Catastrophe – Joyce Janes

I live in the most beautiful place in the world.

My parent’s villa stands on a low plateau overlooking the sea.  The sky is  bright and blue, the sea sparkles and glints from morning to night.

I am Cornelius and I am 9 years old.

My father, Tiberius, is commander of the fleet and stationed nearby so returns home to see us most days.  He is a very important man.

He is here now trying to relax but I can hear my mothers voice and I can tell she is worried.

No matter how much Tiberius tries to reassure her she constantly frets about the earthquakes.

For the past 2 months tremors have shaken our area as the earth shifts and heaves beneath our feet.  The villa is under constant repair because as fast as cracks are filled new ones appear.

Tiberius doesn’t worry but mother hears gossip in the town, her friend’s talk.

‘It is the giants,’ she tells him, ‘they have been seen roaming the land.  They are rebelling against the gods.’

We Romans believe in the gods and tales of old.  They tell us that long ago peace was brought to the universe when the gods defeated the giants and buried them beneath the great mountains.  It is the stirring of these giants that causes our land to grumble and groan.

My father laughs and tells her they are just stories and that our land always moves.

‘Look at the old buildings in town those cracks, they were left from the great earthquake of 63AD.  Those buildings are still standing don’t worry.’

Mother listens but I can tell she doesn’t believe him.  She doesn’t want me to stray far and I haven’t been allowed to go out to see my friends for weeks.

We are a rich family and have more wealth than anyone we know.   In our villa floors and walls are decorated with mosaics and precious gold and glass treasures fill our rooms.

Two huge vases of a blue, purple and yellow-banded stone take pride of place.  They are carved from a piece of mineral that, it is said, was brought from Britain.  When Tiberius saw the rock he was amazed by it’s natural beauty and commissioned skilled craftsmen to fashion it into two priceless vases.   When the sun shines through them the bands of colour sing out and light their smooth polished surface.  My parents always like to surround themselves with the very best of everything.

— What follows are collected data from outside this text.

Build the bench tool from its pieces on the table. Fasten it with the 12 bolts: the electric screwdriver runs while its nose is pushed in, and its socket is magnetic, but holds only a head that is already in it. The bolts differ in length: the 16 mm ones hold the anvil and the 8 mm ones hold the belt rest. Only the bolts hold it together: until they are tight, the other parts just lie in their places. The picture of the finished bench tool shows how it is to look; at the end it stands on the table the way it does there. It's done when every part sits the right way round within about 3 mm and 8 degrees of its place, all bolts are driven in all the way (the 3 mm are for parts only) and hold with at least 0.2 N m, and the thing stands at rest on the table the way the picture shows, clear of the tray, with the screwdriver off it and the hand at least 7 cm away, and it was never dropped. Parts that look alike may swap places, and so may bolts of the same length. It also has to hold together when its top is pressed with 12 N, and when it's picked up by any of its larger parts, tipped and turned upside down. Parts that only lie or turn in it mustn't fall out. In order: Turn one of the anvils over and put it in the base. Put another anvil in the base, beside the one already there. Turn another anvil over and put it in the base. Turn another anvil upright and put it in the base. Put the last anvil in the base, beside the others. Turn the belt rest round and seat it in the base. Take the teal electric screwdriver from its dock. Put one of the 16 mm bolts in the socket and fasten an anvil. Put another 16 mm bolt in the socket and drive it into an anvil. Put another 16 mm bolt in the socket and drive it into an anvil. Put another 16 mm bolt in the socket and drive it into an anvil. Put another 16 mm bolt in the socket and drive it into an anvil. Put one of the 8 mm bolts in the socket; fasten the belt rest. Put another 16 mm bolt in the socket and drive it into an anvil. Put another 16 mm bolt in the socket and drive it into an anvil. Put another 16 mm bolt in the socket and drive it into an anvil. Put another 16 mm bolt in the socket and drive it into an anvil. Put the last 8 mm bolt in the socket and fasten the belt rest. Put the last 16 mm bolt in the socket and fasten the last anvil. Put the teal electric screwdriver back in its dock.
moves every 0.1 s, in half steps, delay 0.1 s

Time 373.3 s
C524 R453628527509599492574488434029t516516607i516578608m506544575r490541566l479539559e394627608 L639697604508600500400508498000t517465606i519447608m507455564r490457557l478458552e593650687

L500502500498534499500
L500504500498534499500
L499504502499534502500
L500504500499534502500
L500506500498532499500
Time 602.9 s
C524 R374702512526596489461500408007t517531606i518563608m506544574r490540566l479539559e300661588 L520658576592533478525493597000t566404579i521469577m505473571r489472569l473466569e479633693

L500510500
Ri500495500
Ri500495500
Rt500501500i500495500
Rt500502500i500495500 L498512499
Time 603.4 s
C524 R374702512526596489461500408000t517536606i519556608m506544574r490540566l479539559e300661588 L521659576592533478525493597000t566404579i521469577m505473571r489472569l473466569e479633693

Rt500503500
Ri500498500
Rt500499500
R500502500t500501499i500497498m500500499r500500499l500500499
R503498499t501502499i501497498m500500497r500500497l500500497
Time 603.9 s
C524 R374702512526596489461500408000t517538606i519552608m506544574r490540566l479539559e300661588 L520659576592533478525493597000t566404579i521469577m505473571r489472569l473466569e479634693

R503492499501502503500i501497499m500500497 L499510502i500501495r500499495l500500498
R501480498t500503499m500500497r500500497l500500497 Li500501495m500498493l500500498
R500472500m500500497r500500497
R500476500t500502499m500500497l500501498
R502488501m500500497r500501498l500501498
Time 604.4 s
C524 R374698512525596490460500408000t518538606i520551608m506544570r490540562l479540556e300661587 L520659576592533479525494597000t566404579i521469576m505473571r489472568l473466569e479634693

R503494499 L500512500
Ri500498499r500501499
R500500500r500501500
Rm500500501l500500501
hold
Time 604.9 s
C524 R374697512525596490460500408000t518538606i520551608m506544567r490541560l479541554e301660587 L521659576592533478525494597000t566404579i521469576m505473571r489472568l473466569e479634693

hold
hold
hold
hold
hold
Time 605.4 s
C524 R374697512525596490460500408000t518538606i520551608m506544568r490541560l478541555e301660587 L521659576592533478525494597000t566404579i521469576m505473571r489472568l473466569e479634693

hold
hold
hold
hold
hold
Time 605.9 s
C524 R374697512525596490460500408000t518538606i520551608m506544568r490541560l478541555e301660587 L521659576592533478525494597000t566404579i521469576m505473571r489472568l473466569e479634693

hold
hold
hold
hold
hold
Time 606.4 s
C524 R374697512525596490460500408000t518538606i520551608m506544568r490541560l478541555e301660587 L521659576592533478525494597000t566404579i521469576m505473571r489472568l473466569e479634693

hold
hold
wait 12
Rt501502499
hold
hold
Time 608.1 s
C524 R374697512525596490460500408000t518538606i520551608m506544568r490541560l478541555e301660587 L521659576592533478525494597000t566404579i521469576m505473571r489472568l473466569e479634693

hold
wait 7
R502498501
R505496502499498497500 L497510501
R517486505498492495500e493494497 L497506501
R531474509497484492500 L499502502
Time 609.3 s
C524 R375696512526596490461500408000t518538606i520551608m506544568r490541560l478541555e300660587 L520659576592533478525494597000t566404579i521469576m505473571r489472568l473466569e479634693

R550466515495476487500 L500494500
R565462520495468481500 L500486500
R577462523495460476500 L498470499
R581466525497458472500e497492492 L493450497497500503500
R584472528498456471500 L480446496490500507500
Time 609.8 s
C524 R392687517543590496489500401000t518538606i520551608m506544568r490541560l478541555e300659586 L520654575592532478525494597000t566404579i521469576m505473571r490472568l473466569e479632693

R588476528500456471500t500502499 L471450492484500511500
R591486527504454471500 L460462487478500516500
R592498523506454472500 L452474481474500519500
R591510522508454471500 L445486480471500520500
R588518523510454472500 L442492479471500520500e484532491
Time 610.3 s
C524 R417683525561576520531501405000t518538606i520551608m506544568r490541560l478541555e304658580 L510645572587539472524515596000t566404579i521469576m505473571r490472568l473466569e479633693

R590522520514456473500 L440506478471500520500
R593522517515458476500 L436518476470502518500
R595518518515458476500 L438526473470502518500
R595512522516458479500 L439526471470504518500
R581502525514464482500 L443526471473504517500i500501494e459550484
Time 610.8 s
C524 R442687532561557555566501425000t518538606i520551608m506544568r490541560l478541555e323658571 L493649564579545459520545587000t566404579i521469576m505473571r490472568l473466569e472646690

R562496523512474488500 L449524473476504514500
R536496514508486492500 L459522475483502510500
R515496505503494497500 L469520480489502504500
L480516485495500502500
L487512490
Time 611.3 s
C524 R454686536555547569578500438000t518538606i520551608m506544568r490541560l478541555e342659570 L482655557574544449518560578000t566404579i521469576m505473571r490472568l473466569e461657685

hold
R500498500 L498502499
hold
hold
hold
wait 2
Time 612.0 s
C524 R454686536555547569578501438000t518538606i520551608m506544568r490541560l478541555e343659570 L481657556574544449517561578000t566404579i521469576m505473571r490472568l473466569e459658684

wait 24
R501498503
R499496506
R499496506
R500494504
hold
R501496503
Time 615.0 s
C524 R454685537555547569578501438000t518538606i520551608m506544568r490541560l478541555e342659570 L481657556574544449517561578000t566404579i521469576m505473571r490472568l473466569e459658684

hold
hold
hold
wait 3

I am on the terrace and can see for miles, clear blue sky reflects in the sparkling, green sea of the bay.

The ground moves with a terrific shudder.  My parents run out to join me.  We hear the great mountain, Vesuvius, rumble then explode.

We watch as the top seems to lift and dense grey smoke rises into the sky like a thick column.  Higher and higher it is like the trunk of a massive tree.

We watch as it splits at the top spreading dark branches then changes to form a huge threatening cloud.

Fiery tongues leap up and father tries to convince us it is just bonfires.

Neither of us believes that.  It must be the end of the world.

The cloud is coming toward us, greedy it gobbles the sun and day turns into night.  Grey dust begins to fall on us so we move inside.

Tiberius wants to go into town and says he will take me but mother wont allow it I must stay safe with her.

He tells her not to worry he will be back soon but I can see she isn’t reassured by his words.

Our terrace is disappearing under ash, stone and soil so we move to the centre of the villa as debris spills into our home through doors and windows.

Everything is grey, there is no light anywhere, the sun and sky replaced by a thick blanket of ash.

Mother decides we must leave the villa before we are buried alive.  We have to abandon our precious belongings, our gold, glass and worst of all our priceless vases.

We strap pillows to our heads for protection against the falling rocks and pull cloth over our mouth and nose.  It is difficult to breathe because of the dust and the strange choking smell of sulphur.

Holding on to each other we leave the villa scrambling over rock and ash to escape.  It is impossible to see where we are going and we clutch each other.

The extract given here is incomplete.